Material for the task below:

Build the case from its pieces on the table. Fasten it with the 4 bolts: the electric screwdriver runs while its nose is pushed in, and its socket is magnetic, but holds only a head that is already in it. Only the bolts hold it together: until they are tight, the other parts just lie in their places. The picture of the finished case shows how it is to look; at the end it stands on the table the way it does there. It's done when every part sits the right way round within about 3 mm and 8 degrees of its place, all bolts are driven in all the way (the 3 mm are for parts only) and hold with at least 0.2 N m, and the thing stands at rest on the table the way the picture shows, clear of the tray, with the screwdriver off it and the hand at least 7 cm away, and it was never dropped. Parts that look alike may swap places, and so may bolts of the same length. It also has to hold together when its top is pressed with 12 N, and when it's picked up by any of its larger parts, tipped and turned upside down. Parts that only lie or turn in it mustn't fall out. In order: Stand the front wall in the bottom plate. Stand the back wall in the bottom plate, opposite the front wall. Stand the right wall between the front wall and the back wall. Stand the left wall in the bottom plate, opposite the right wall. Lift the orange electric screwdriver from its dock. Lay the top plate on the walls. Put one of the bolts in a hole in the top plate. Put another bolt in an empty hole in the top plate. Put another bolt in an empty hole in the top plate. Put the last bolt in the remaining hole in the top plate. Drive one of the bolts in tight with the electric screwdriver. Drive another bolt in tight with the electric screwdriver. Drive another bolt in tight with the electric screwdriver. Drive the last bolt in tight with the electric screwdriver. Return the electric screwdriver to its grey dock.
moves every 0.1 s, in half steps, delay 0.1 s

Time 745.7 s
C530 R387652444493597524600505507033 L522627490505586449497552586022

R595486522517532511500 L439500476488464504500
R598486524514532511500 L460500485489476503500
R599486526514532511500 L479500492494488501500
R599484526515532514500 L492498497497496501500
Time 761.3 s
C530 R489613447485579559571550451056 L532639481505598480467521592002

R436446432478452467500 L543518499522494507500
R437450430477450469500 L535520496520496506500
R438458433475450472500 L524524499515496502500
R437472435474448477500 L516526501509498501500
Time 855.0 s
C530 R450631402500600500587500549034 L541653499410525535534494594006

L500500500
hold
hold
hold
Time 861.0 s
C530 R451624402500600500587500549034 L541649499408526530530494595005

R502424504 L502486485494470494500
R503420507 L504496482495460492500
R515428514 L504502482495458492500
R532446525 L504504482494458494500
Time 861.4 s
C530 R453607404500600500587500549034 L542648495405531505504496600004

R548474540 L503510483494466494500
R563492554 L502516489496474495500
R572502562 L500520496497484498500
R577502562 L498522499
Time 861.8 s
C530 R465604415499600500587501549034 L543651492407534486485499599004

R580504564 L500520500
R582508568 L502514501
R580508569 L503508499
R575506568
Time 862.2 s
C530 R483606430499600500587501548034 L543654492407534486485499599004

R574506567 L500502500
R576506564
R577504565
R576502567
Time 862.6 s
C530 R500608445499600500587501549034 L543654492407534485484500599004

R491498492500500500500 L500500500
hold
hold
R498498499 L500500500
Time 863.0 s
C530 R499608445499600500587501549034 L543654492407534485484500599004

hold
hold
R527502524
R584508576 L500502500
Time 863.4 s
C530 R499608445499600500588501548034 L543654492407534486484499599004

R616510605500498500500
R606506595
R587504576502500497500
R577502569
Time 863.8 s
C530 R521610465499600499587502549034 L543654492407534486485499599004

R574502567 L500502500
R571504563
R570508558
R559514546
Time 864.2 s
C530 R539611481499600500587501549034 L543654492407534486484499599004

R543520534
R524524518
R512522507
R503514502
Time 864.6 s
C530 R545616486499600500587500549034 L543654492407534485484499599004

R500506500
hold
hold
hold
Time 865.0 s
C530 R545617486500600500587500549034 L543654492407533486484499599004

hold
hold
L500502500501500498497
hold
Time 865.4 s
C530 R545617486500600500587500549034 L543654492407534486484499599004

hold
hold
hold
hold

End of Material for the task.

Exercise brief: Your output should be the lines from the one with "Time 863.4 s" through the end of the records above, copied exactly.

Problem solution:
Time 863.4 s
C530 R499608445499600500588501548034 L543654492407534486484499599004

R616510605500498500500
R606506595
R587504576502500497500
R577502569
Time 863.8 s
C530 R521610465499600499587502549034 L543654492407534486485499599004

R574502567 L500502500
R571504563
R570508558
R559514546
Time 864.2 s
C530 R539611481499600500587501549034 L543654492407534486484499599004

R543520534
R524524518
R512522507
R503514502
Time 864.6 s
C530 R545616486499600500587500549034 L543654492407534485484499599004

R500506500
hold
hold
hold
Time 865.0 s
C530 R545617486500600500587500549034 L543654492407533486484499599004

hold
hold
L500502500501500498497
hold
Time 865.4 s
C530 R545617486500600500587500549034 L543654492407534486484499599004

hold
hold
hold
hold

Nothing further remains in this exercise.